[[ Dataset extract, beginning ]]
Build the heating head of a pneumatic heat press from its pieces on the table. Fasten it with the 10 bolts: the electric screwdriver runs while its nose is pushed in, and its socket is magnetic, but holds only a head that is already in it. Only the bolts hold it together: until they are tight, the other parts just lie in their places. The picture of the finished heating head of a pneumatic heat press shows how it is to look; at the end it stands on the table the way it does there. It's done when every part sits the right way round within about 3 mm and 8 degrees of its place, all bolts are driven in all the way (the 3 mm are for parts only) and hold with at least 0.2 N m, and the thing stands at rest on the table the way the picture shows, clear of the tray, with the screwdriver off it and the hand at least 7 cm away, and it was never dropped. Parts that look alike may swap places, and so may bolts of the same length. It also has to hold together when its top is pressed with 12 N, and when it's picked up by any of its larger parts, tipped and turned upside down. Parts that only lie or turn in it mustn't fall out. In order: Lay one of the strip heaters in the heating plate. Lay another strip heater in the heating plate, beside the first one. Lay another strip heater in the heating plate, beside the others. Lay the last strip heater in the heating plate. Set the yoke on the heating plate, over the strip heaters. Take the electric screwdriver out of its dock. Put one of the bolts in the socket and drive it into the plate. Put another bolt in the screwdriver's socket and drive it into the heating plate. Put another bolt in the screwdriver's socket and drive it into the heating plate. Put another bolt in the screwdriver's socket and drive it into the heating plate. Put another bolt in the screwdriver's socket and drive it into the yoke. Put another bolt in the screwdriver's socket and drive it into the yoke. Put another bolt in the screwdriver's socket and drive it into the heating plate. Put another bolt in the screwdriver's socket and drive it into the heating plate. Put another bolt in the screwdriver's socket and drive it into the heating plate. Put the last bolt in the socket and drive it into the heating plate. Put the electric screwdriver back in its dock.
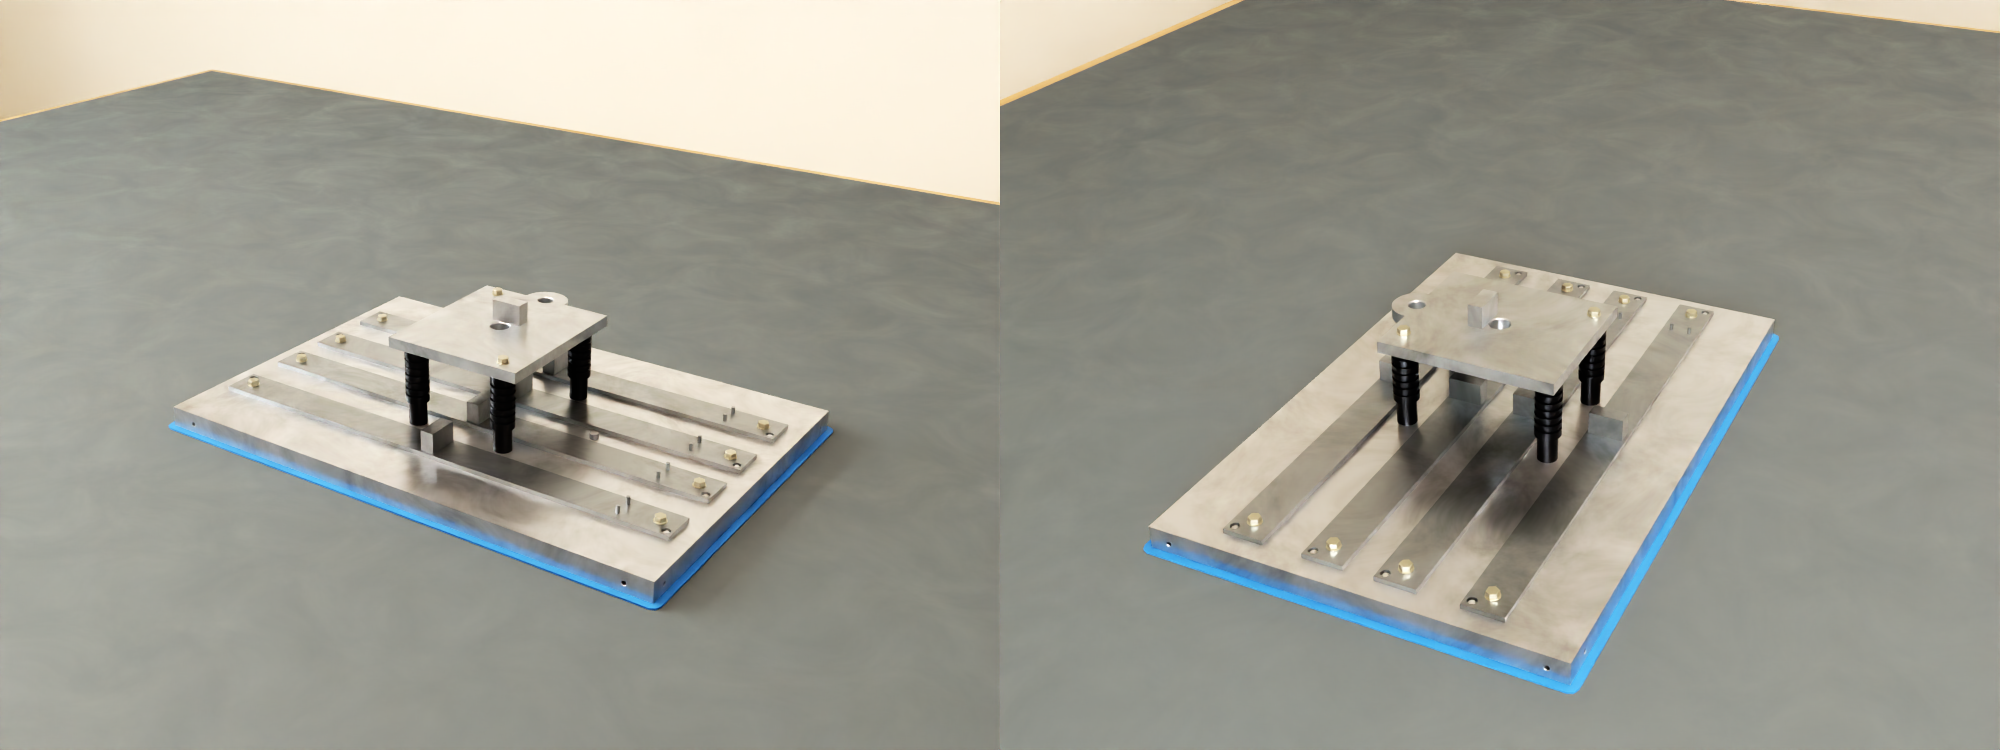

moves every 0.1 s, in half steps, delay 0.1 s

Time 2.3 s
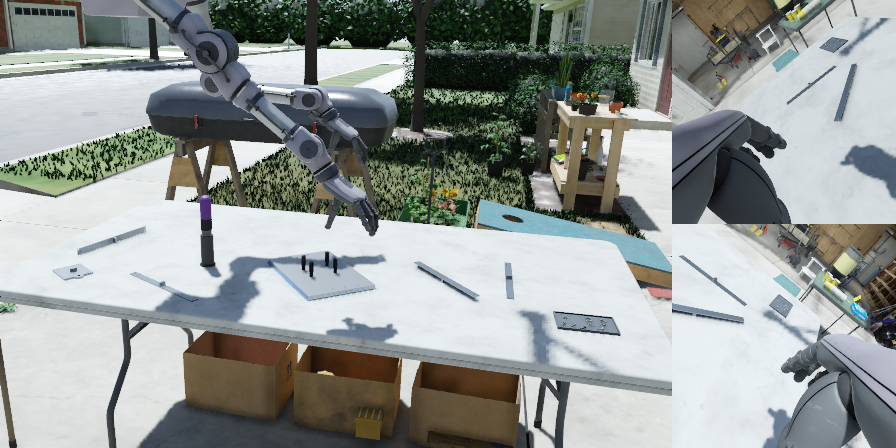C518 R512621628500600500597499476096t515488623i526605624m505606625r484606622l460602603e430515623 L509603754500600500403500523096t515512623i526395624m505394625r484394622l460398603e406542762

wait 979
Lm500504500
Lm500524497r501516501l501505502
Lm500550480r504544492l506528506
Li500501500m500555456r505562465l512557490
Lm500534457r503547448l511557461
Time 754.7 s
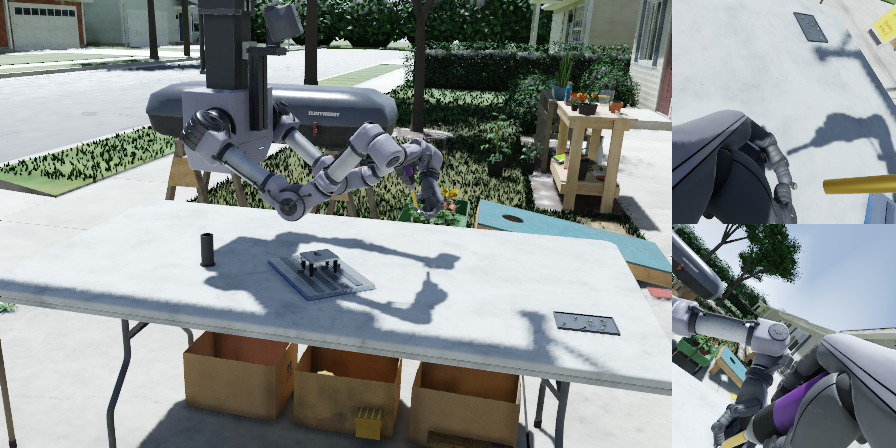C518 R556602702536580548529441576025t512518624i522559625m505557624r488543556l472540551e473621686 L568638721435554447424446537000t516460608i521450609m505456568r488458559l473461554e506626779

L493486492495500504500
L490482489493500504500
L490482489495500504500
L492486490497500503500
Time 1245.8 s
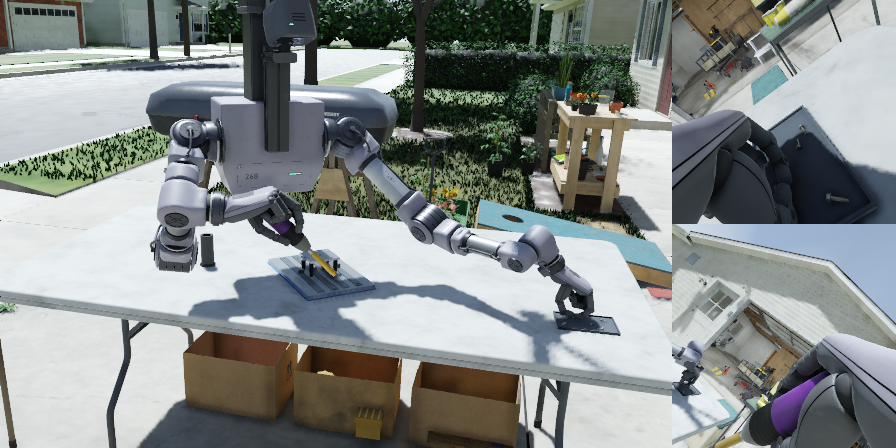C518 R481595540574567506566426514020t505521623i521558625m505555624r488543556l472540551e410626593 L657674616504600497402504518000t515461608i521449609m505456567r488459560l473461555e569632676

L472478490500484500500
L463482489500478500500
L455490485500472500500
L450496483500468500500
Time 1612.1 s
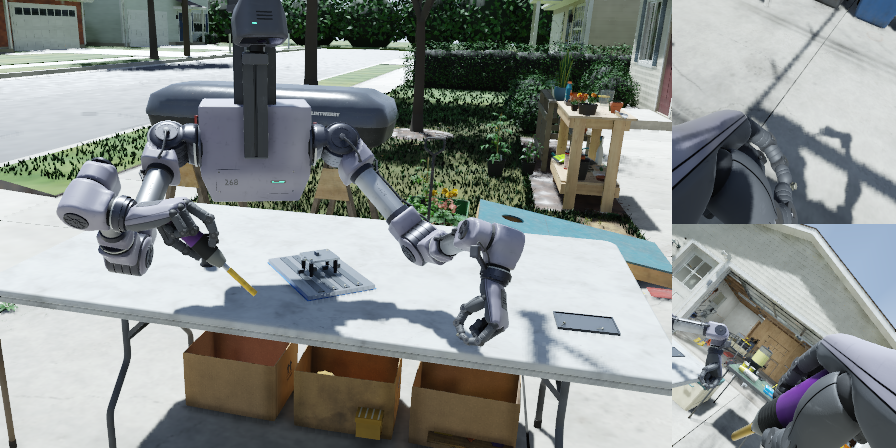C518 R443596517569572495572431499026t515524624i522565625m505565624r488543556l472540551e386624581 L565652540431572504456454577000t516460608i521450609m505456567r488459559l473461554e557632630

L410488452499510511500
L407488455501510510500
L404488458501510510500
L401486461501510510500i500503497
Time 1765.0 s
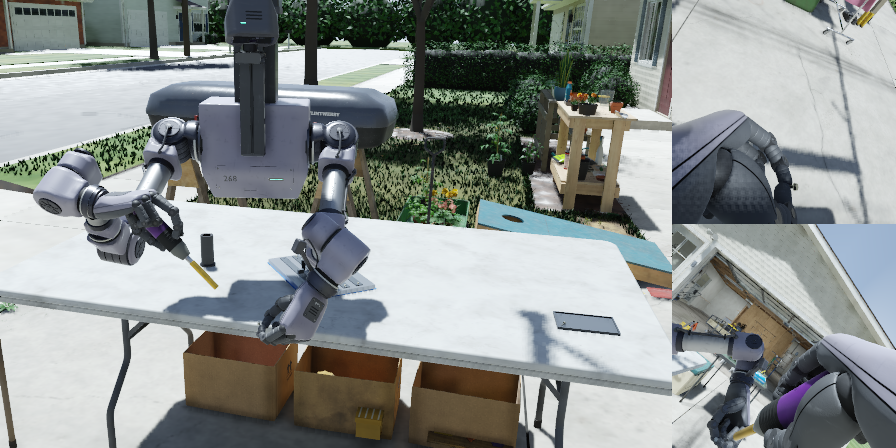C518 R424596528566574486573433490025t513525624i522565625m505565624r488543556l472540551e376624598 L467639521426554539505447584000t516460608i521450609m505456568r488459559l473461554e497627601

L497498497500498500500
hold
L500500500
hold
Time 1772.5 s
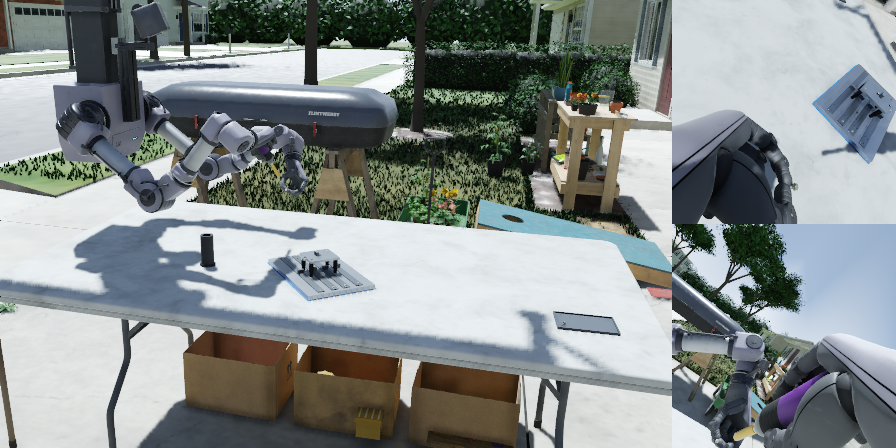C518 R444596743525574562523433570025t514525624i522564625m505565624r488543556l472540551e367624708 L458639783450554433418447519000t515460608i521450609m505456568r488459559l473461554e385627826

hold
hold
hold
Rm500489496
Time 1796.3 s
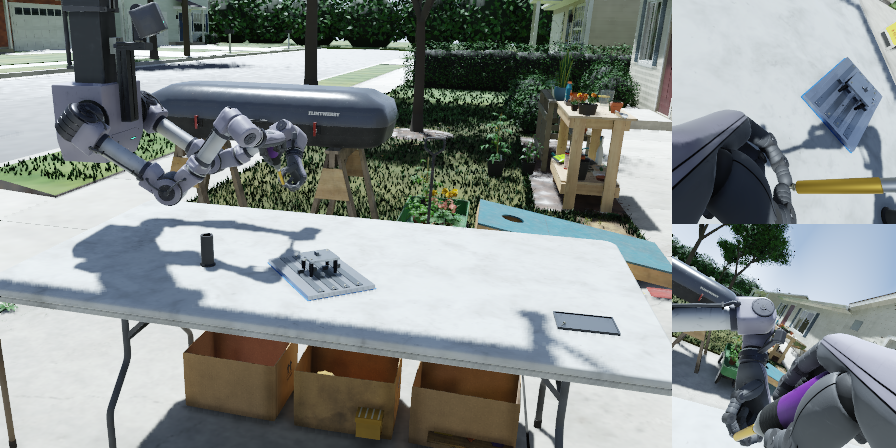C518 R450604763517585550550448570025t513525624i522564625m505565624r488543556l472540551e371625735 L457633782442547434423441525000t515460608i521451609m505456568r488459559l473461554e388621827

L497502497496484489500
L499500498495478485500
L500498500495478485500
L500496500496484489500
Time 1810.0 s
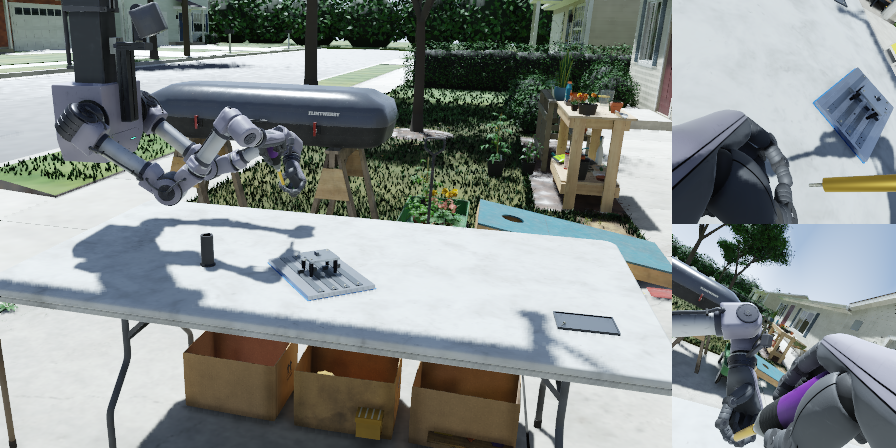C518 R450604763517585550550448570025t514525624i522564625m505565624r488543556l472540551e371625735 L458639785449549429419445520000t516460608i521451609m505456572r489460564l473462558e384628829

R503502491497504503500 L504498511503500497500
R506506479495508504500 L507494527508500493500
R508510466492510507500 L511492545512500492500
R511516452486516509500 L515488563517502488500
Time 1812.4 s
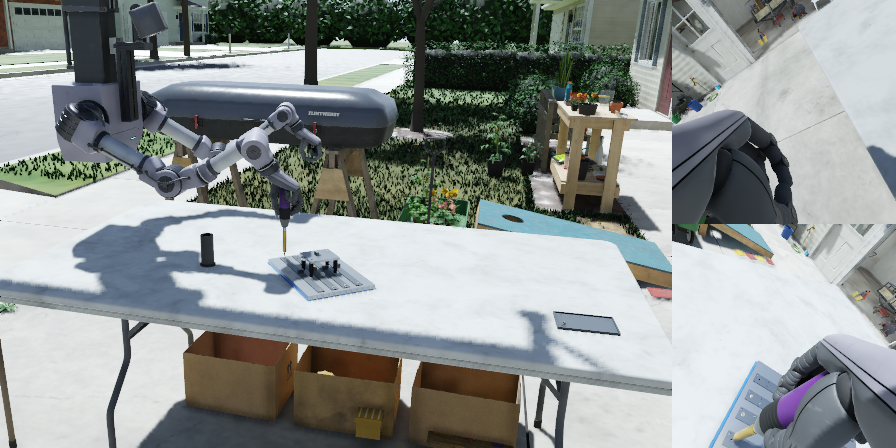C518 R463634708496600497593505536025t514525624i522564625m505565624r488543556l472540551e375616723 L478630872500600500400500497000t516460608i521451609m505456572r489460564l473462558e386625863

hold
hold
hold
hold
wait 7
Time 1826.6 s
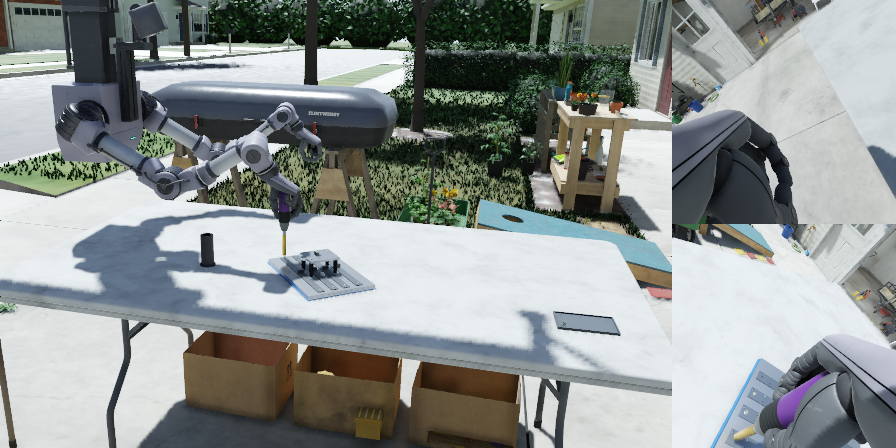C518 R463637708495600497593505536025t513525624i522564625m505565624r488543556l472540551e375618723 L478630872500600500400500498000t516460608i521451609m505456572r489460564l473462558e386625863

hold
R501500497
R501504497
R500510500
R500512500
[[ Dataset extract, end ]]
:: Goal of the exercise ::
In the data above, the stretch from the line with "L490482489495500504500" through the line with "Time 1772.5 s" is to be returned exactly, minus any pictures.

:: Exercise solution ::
L490482489495500504500
L492486490497500503500
Time 1245.8 s
C518 R481595540574567506566426514020t505521623i521558625m505555624r488543556l472540551e410626593 L657674616504600497402504518000t515461608i521449609m505456567r488459560l473461555e569632676

L472478490500484500500
L463482489500478500500
L455490485500472500500
L450496483500468500500
Time 1612.1 s
C518 R443596517569572495572431499026t515524624i522565625m505565624r488543556l472540551e386624581 L565652540431572504456454577000t516460608i521450609m505456567r488459559l473461554e557632630

L410488452499510511500
L407488455501510510500
L404488458501510510500
L401486461501510510500i500503497
Time 1765.0 s
C518 R424596528566574486573433490025t513525624i522565625m505565624r488543556l472540551e376624598 L467639521426554539505447584000t516460608i521450609m505456568r488459559l473461554e497627601

L497498497500498500500
hold
L500500500
hold
Time 1772.5 s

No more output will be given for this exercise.